11:26 AM, 30th January 2017, About 4 years ago 28
In an article for the Northamptonshire Telegraph Councillor James Burton was reported as below:
“The problem is one that has affected councils across the country, and Cllr James Burton (Con, All Saints) says it is not one members are taking lightly. He said: “Homelessness is happening throughout the country, not just in Kettering. It is a huge issue at the present time.
“I believe Kettering is coping and it is on the increase, there’s no doubt about that, but we have reasons for that. “We know what the reasons are and we are putting things in place hopefully to manage with that.”
Cllr Burton said one of the main reasons is people being evicted by private landlords. He added: “What they’re doing is getting people on a lower rate out and getting people on a higher rate in.”
“It’s all to do with business, but unfortunately it puts a strain because they’ve got nowhere else to go so they come to us.”
Click Here to read the full article
The Letter I wrote in response to this is copied here:
Dear Mr Burton.
It has been drawn to my attention that you have suggested that rising homelessness in Kettering is caused by private landlords evicting. Unfortunately, you have not given the reasons why this would be so. Because you have not done this, it implies that private landlords just like to evict, or as some people suggest, that we do so in order to replace tenants with others who can pay more, as we are greedy people. In fact, the main cause of landlords evicting up till now has been when tenants have broken their tenancy agreements, often by not paying the rent and/or damaging the properties. Most professional landlords like myself have never increased rents for tenants in situ or evicted good tenants who abide by their tenancy agreements.

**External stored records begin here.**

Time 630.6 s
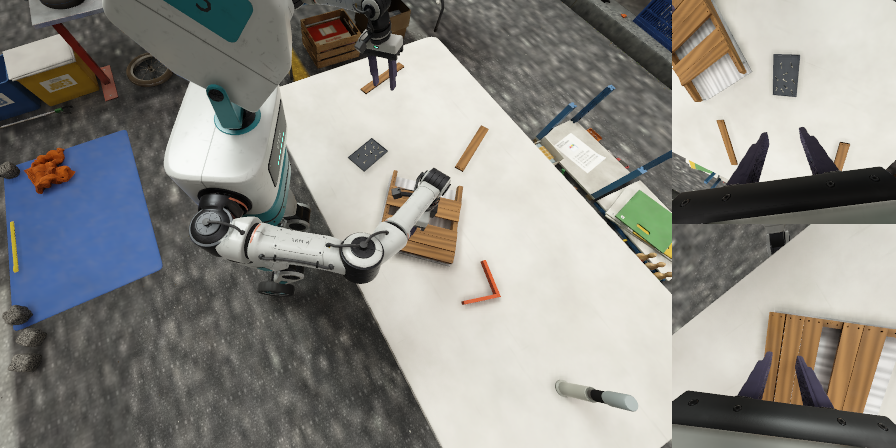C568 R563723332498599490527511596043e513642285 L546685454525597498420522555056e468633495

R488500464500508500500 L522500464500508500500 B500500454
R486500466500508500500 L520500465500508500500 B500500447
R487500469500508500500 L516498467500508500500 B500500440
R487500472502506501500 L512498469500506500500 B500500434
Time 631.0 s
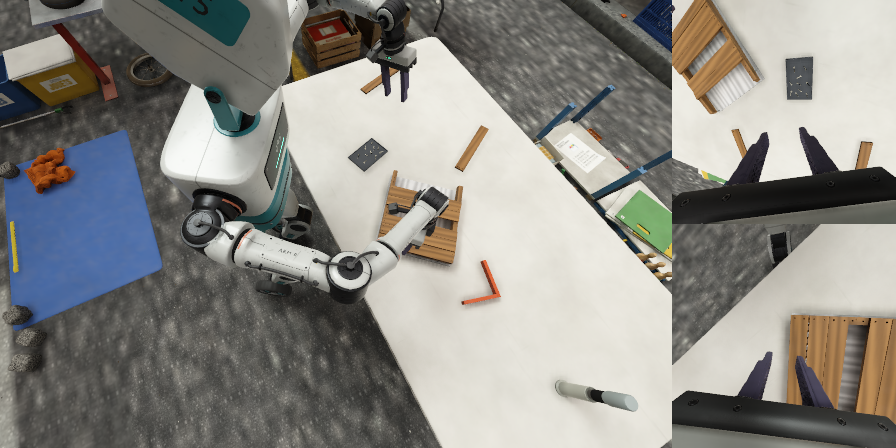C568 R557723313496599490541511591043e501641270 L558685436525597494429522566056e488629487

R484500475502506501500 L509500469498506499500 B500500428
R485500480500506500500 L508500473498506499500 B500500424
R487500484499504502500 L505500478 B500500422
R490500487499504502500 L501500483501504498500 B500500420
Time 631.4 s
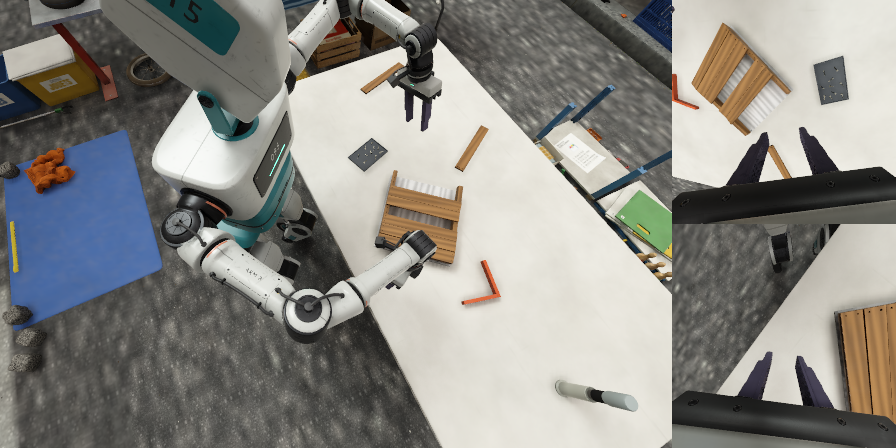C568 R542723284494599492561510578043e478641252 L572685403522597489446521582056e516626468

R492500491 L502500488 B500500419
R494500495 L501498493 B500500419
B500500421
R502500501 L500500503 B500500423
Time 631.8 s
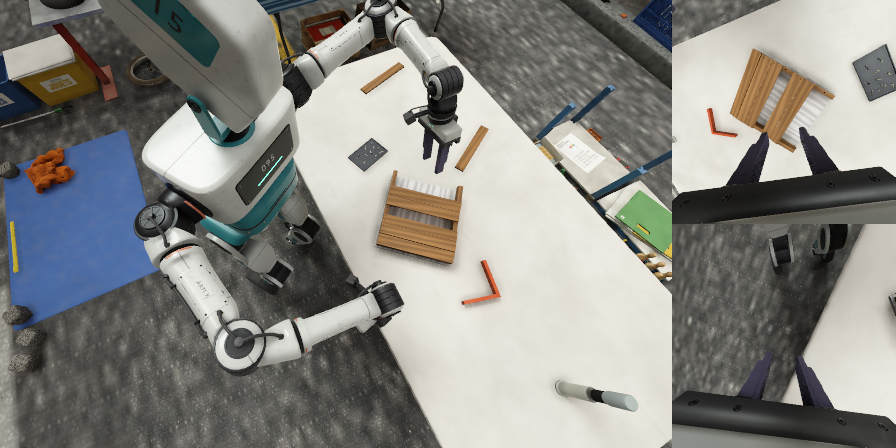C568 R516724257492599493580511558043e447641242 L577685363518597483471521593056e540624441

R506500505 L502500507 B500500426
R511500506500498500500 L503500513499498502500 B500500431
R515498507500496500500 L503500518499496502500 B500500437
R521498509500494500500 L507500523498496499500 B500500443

You will also find, if you look into this more deeply, that the real causes of homelessness are things like drug or alcohol dependency; that is, homelessness is not ’caused’ by landlords, even if they have to evict tenants. To blame landlords for evicting tenants in breach of their agreements is rather like saying that it is an employer’s fault if she or he sacks someone who has stolen from them. This constitutes a kind of infantilisation of people and encourages the abrogation of their responsibilities for their own behaviour (and, as usual, the displacement of this responsibility onto landlords).
However, I will acknowledge that landlords are now in fact starting to evict tenants in order to raise rents; this is generally a new development as it has not been in our business interests to have unnecessary churn, which leads to voids, contrary to popular stereotype. Landlords are not, however, raising the rents in order to pocket the proceeds, but rather to pay the potentially infinite tax rates which will apply from April 2017. If you are not au fait with Section 24 of the Finance (no.2) Act 2015, I put the link here to my comprehensive report on it. You will find it enlightening and will see how this measure is going to prove catastrophic for levels on homelessness in this country.